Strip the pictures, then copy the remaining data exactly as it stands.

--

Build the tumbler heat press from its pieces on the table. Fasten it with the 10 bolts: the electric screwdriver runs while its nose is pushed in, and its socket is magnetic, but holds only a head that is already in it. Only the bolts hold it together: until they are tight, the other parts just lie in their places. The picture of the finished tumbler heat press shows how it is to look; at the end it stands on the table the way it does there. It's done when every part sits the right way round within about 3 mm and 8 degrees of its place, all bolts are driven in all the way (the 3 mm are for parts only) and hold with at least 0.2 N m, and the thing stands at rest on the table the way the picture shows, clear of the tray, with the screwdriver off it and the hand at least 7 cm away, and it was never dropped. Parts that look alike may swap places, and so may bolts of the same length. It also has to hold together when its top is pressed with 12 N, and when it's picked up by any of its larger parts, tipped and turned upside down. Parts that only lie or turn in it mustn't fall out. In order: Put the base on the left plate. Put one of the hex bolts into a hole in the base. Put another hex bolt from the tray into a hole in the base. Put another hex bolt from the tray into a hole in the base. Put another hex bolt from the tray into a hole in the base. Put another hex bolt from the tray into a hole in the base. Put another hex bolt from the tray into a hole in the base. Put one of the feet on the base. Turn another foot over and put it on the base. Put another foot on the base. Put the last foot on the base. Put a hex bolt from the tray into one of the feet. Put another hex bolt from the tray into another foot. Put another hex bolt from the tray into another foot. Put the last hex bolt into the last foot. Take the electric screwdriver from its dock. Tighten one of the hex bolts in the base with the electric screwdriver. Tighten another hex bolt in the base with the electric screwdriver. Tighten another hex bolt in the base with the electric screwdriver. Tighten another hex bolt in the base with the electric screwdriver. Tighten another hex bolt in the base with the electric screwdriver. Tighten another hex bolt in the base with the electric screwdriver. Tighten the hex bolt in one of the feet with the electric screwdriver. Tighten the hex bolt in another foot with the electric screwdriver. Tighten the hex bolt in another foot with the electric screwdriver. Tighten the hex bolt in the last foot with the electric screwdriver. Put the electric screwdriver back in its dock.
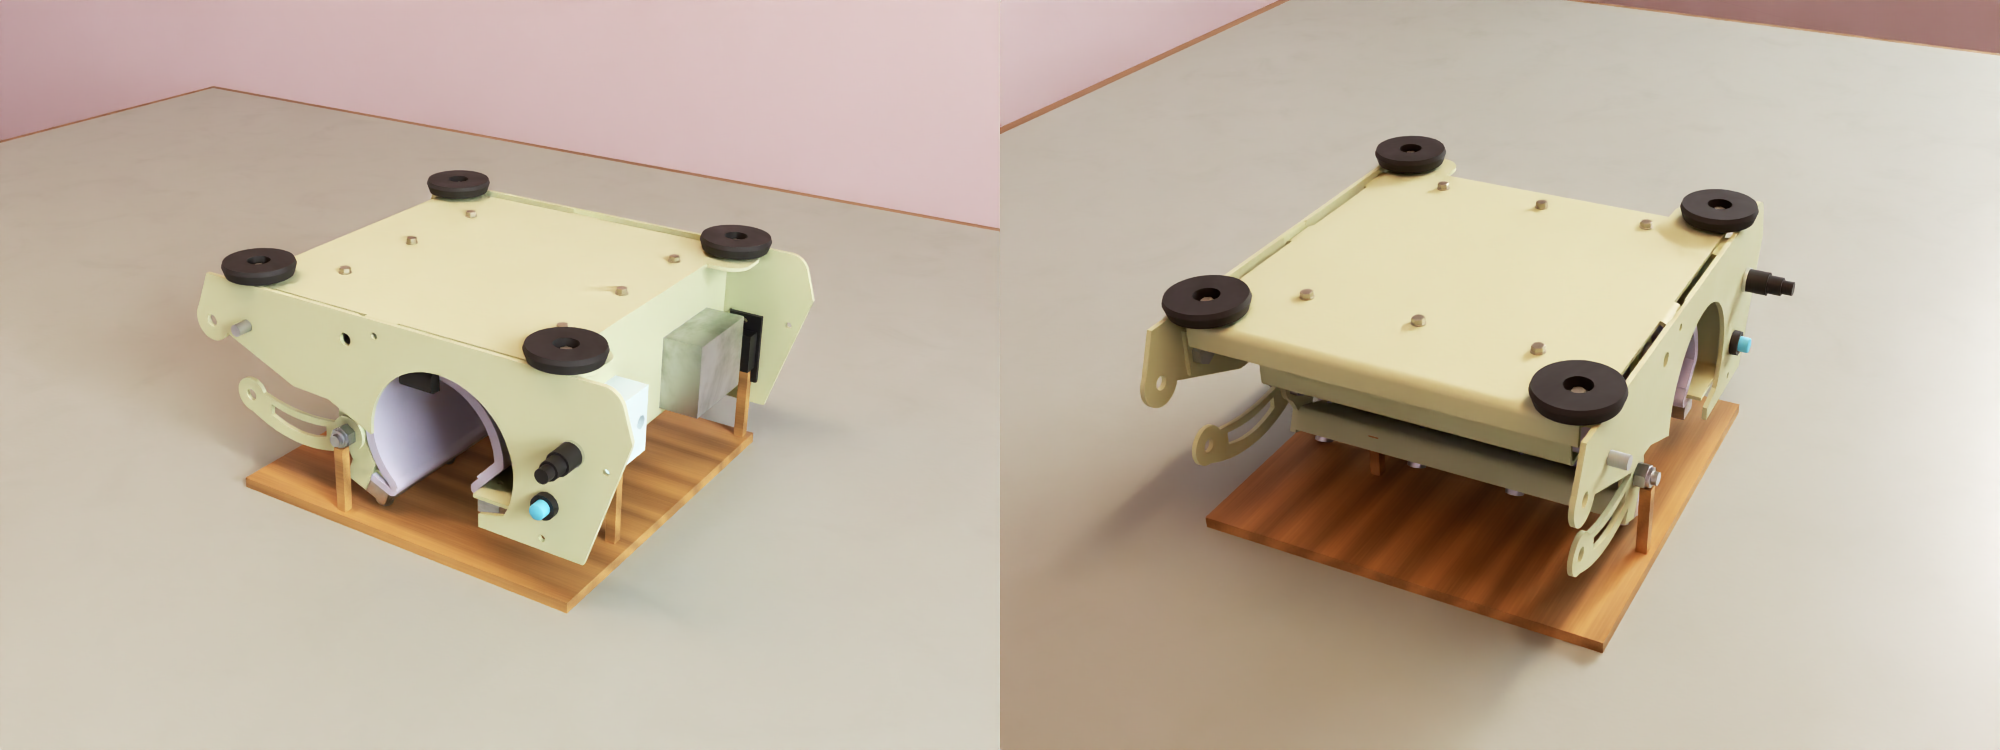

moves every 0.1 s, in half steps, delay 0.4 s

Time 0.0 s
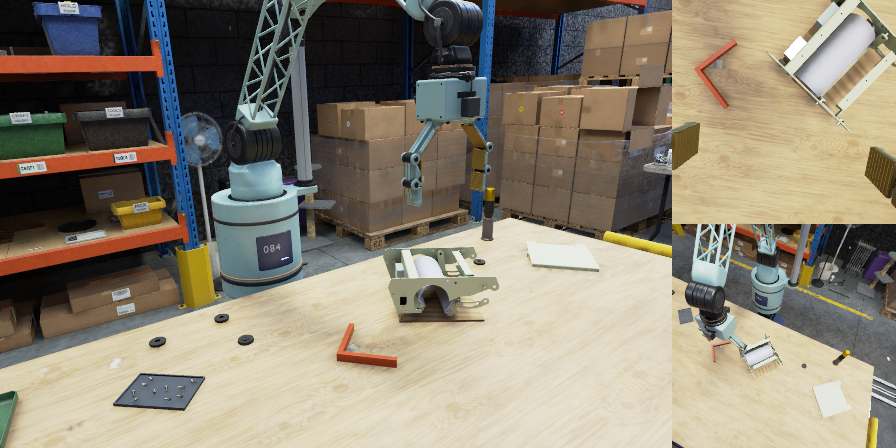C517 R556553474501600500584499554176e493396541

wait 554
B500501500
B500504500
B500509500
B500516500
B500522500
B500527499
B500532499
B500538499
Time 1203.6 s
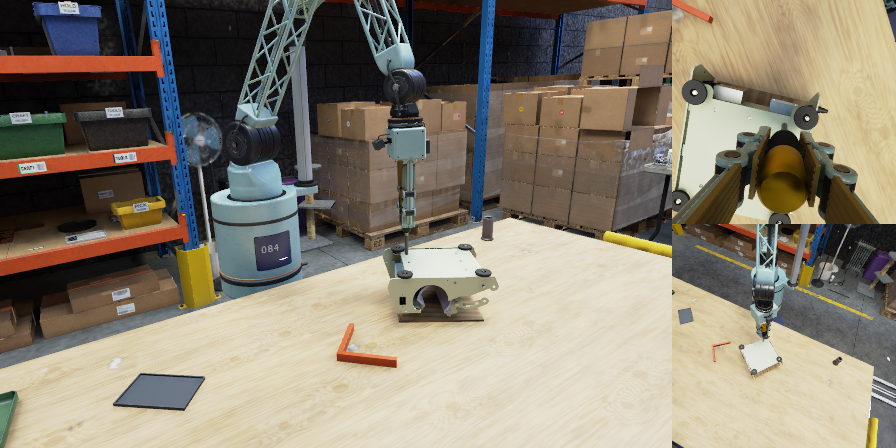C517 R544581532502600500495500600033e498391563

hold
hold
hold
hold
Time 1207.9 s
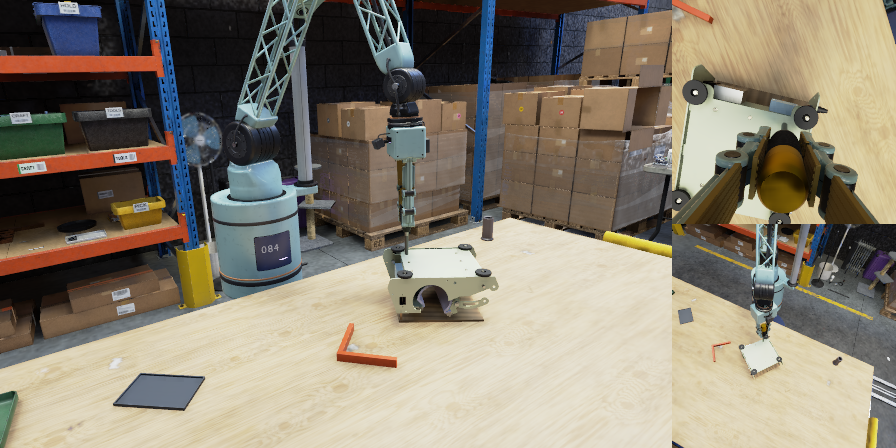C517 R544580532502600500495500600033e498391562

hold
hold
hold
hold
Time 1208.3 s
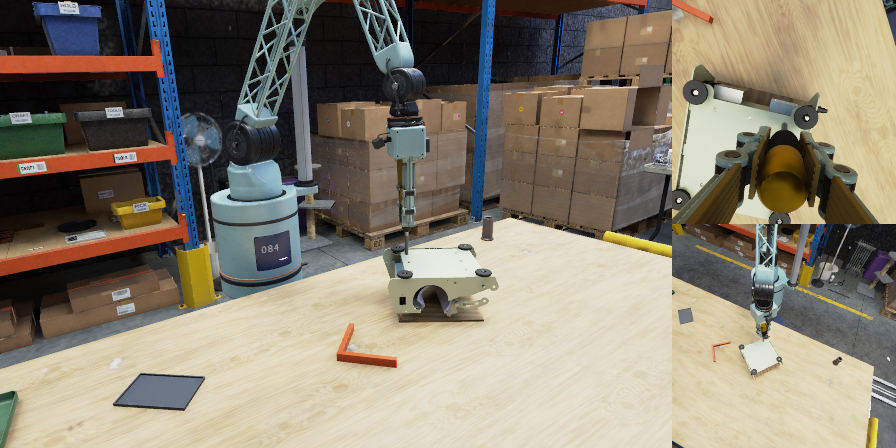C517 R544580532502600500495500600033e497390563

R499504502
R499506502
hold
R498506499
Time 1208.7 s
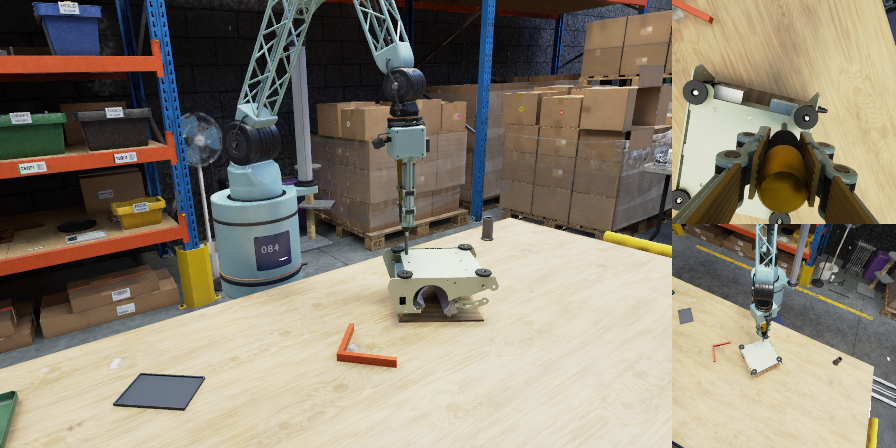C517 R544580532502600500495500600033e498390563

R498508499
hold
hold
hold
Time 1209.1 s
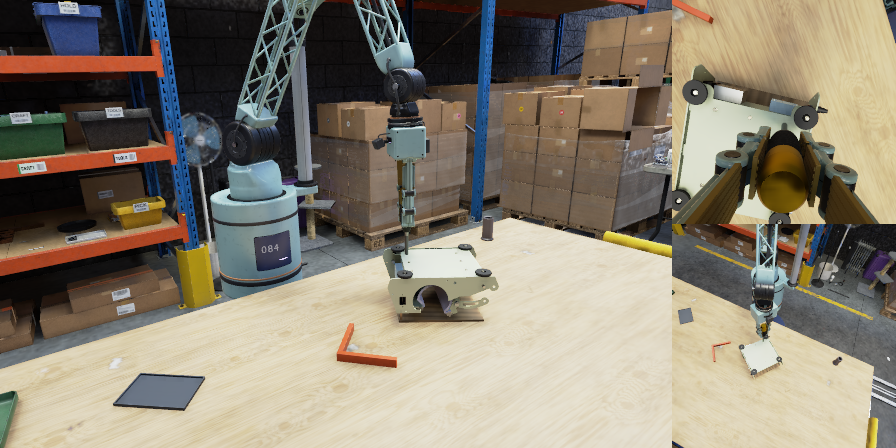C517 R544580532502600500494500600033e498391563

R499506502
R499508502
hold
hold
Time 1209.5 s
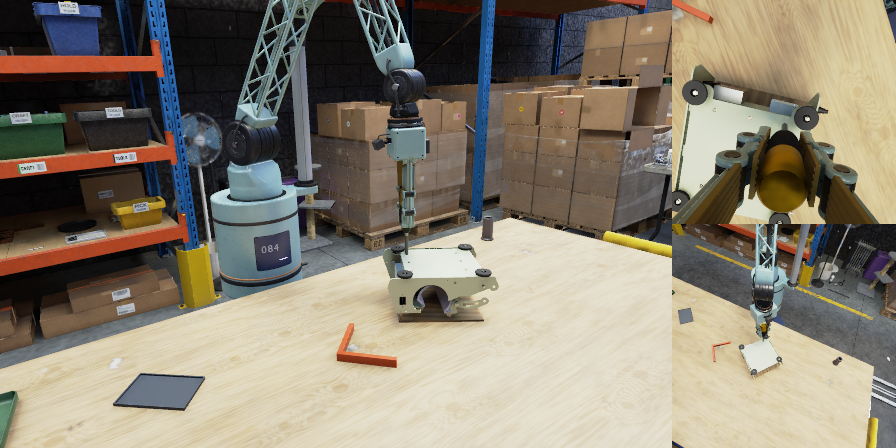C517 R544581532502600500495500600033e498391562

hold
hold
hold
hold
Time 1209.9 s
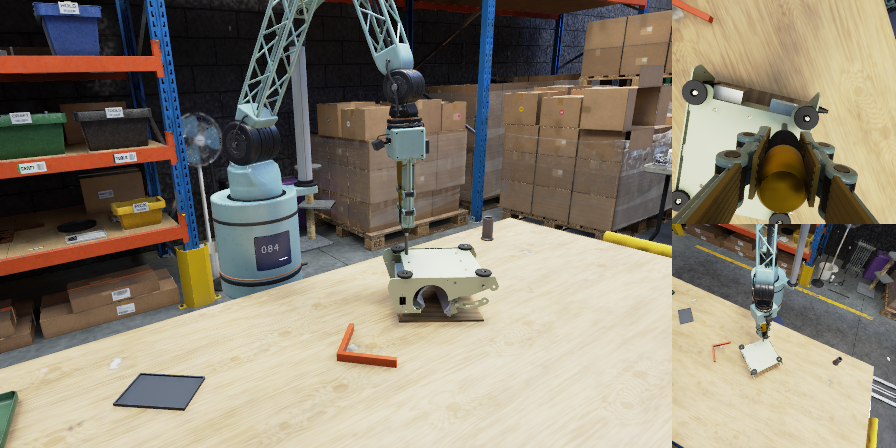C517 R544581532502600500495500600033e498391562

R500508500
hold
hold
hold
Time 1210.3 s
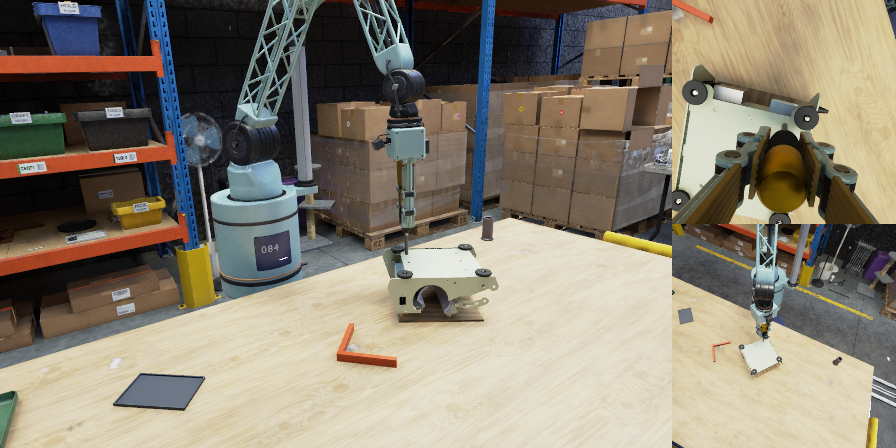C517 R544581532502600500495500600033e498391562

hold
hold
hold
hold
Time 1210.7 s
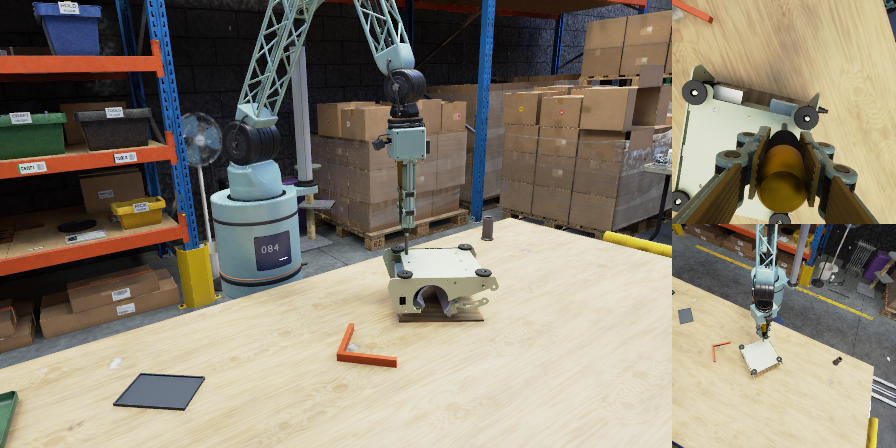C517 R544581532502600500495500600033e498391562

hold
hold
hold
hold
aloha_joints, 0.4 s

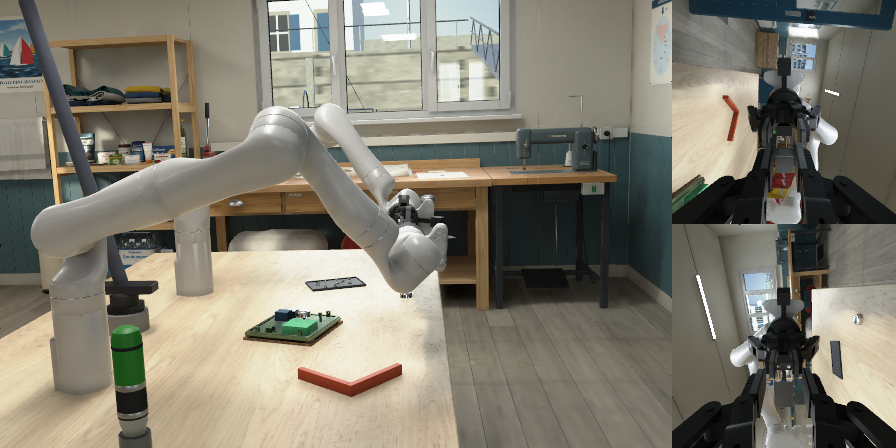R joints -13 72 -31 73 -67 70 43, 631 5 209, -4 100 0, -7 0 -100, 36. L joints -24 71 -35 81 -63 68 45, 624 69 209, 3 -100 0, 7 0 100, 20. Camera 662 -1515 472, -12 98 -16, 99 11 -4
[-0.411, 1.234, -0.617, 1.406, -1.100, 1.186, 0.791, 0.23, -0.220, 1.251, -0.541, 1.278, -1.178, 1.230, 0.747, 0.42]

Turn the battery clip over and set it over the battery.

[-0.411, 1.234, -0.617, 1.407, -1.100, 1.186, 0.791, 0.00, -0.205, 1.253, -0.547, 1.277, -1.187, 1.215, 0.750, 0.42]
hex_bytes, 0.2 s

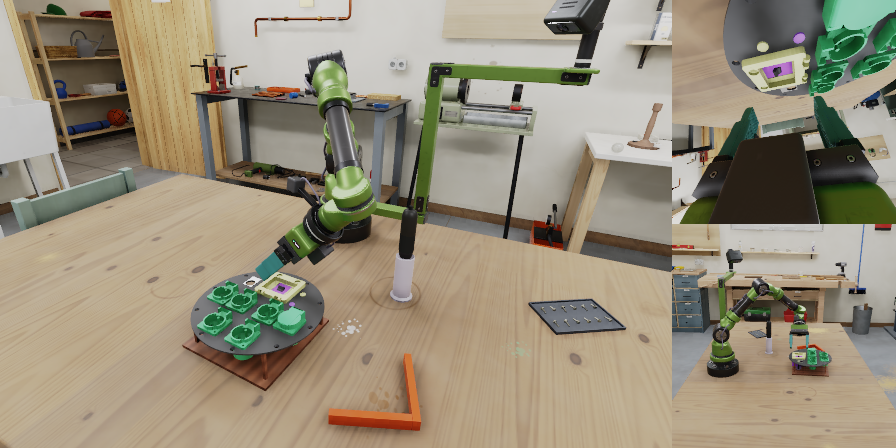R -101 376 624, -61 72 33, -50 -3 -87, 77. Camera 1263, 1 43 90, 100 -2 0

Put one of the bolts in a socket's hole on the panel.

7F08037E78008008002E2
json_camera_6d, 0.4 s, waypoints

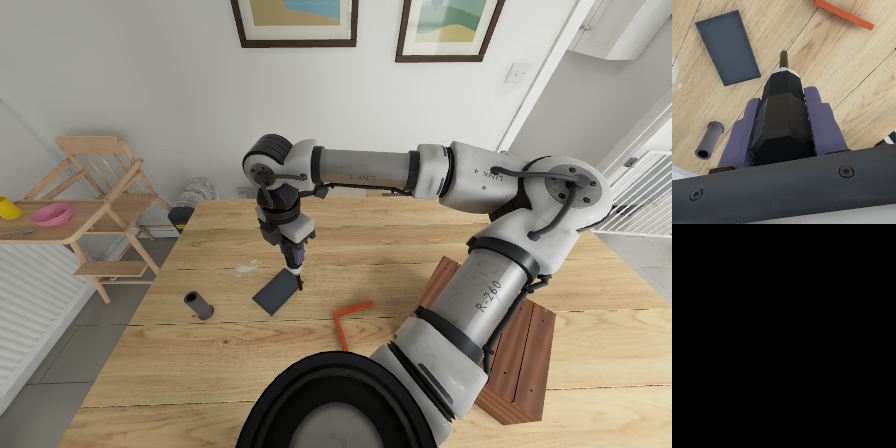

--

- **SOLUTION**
Build the tumbler heat press from its pieces on the table. Fasten it with the 10 bolts: the electric screwdriver runs while its nose is pushed in, and its socket is magnetic, but holds only a head that is already in it. Only the bolts hold it together: until they are tight, the other parts just lie in their places. The picture of the finished tumbler heat press shows how it is to look; at the end it stands on the table the way it does there. It's done when every part sits the right way round within about 3 mm and 8 degrees of its place, all bolts are driven in all the way (the 3 mm are for parts only) and hold with at least 0.2 N m, and the thing stands at rest on the table the way the picture shows, clear of the tray, with the screwdriver off it and the hand at least 7 cm away, and it was never dropped. Parts that look alike may swap places, and so may bolts of the same length. It also has to hold together when its top is pressed with 12 N, and when it's picked up by any of its larger parts, tipped and turned upside down. Parts that only lie or turn in it mustn't fall out. In order: Put the base on the left plate. Put one of the hex bolts into a hole in the base. Put another hex bolt from the tray into a hole in the base. Put another hex bolt from the tray into a hole in the base. Put another hex bolt from the tray into a hole in the base. Put another hex bolt from the tray into a hole in the base. Put another hex bolt from the tray into a hole in the base. Put one of the feet on the base. Turn another foot over and put it on the base. Put another foot on the base. Put the last foot on the base. Put a hex bolt from the tray into one of the feet. Put another hex bolt from the tray into another foot. Put another hex bolt from the tray into another foot. Put the last hex bolt into the last foot. Take the electric screwdriver from its dock. Tighten one of the hex bolts in the base with the electric screwdriver. Tighten another hex bolt in the base with the electric screwdriver. Tighten another hex bolt in the base with the electric screwdriver. Tighten another hex bolt in the base with the electric screwdriver. Tighten another hex bolt in the base with the electric screwdriver. Tighten another hex bolt in the base with the electric screwdriver. Tighten the hex bolt in one of the feet with the electric screwdriver. Tighten the hex bolt in another foot with the electric screwdriver. Tighten the hex bolt in another foot with the electric screwdriver. Tighten the hex bolt in the last foot with the electric screwdriver. Put the electric screwdriver back in its dock.

moves every 0.1 s, in half steps, delay 0.4 s

Time 0.0 s
C517 R556553474501600500584499554176e493396541

wait 554
B500501500
B500504500
B500509500
B500516500
B500522500
B500527499
B500532499
B500538499
Time 1203.6 s
C517 R544581532502600500495500600033e498391563

hold
hold
hold
hold
Time 1207.9 s
C517 R544580532502600500495500600033e498391562

hold
hold
hold
hold
Time 1208.3 s
C517 R544580532502600500495500600033e497390563

R499504502
R499506502
hold
R498506499
Time 1208.7 s
C517 R544580532502600500495500600033e498390563

R498508499
hold
hold
hold
Time 1209.1 s
C517 R544580532502600500494500600033e498391563

R499506502
R499508502
hold
hold
Time 1209.5 s
C517 R544581532502600500495500600033e498391562

hold
hold
hold
hold
Time 1209.9 s
C517 R544581532502600500495500600033e498391562

R500508500
hold
hold
hold
Time 1210.3 s
C517 R544581532502600500495500600033e498391562

hold
hold
hold
hold
Time 1210.7 s
C517 R544581532502600500495500600033e498391562

hold
hold
hold
hold
aloha_joints, 0.4 s

R joints -13 72 -31 73 -67 70 43, 631 5 209, -4 100 0, -7 0 -100, 36. L joints -24 71 -35 81 -63 68 45, 624 69 209, 3 -100 0, 7 0 100, 20. Camera 662 -1515 472, -12 98 -16, 99 11 -4
[-0.411, 1.234, -0.617, 1.406, -1.100, 1.186, 0.791, 0.23, -0.220, 1.251, -0.541, 1.278, -1.178, 1.230, 0.747, 0.42]

Turn the battery clip over and set it over the battery.

[-0.411, 1.234, -0.617, 1.407, -1.100, 1.186, 0.791, 0.00, -0.205, 1.253, -0.547, 1.277, -1.187, 1.215, 0.750, 0.42]
hex_bytes, 0.2 s

R -101 376 624, -61 72 33, -50 -3 -87, 77. Camera 1263, 1 43 90, 100 -2 0

Put one of the bolts in a socket's hole on the panel.

7F08037E78008008002E2
json_camera_6d, 0.4 s, waypoints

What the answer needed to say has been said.